Absent such, Petitioner's request is merely an unjustified fishing expedition. See Valencia v. Hedgepeth, 2011 WL 3794903, *6 (E.D.Cal. August 25, 2011) (citing Rich v. Calderon, 187 F.3d 1064, 1067-68 (9th Cir. 1999) (habeas petitions are not a "fishing expedition for habeas petitioners to explore their case in search of its existence" and discovery is not justified absent "evidence in support of claims that colorably entitle[] petitioner to relief")).

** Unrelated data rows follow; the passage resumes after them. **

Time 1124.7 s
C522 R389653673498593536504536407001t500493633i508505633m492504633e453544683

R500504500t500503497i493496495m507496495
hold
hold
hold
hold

In his Reply to Respondent's briefing, Petitioner does request discovery for specific documents and states why he believes these documents are relevant. ECF No. 12 at 2. Specifically, Petitioner asks the Court to "direct Respondent to produce and lodge mental health records from (i.e. U.S. Military) and (i.e. DMH/Atascadero State Hospital) as historical proof of mental diseases/disorders." Id. at 3. Petitioner states that he has been unable to obtain the documents and that Respondent has not produced them for the "full/entire picture." Id. at 2.

In this second request, Petitioner again fails to establish good cause justifying discovery. First, the documents that Petitioner requests are not recent. Petitioner entered into military service in 1974 when he was seventeen and remained there until 1984. Lodgment 1 at 6. Any medical records from that time are not going to speak to Petitioner's current mental health status or level of competency. Petitioner was admitted to Atascadero State Hospital in March 1992 until November 1992 under Penal Code Section 2684 and then remained there under Penal Code Section 2962 until he was paroled to another facility in March of 1993. Id. at 15. As with the military records, any medical records from Petitioner's stay at Atascadero are too outdated to establish any facts warranting an evidentiary hearing or appointment of counsel. Id. Petitioner himself states that he wants the records "as historical proof" of his condition, not as evidence of his current condition. ECF No. 12 at 3. Second, there are more recent medical records that Respondent lodged which provide the most recent evidence of Petitioner's mental state and draw different conclusions than what Petitioner claims the older records conclude. ECF No. 11. Finally, Petitioner himself admits that no amount of discovery will produce current medical records demonstrating that Petitioner is mentally ill or so incompetent that he cannot pursue his habeas case alone by stating that there are no more current records that can speak to his competency and mental health because he is not presently receiving any treatment. Id. at 4.

Because Petitioner has not established good cause justifying additional discovery, this Court DENIES Petitioner's request to conduct discovery.


Petitioner's final request was for an OSC. ECF No. 3 at 1-2. While Petitioner states he wants an OSC, the substance of the request seeks an opportunity to address the merits of his Petition. Id. Because the Court is issuing an order requiring a response to the Petition, Petitioner's request for an OSC is DENIED as moot.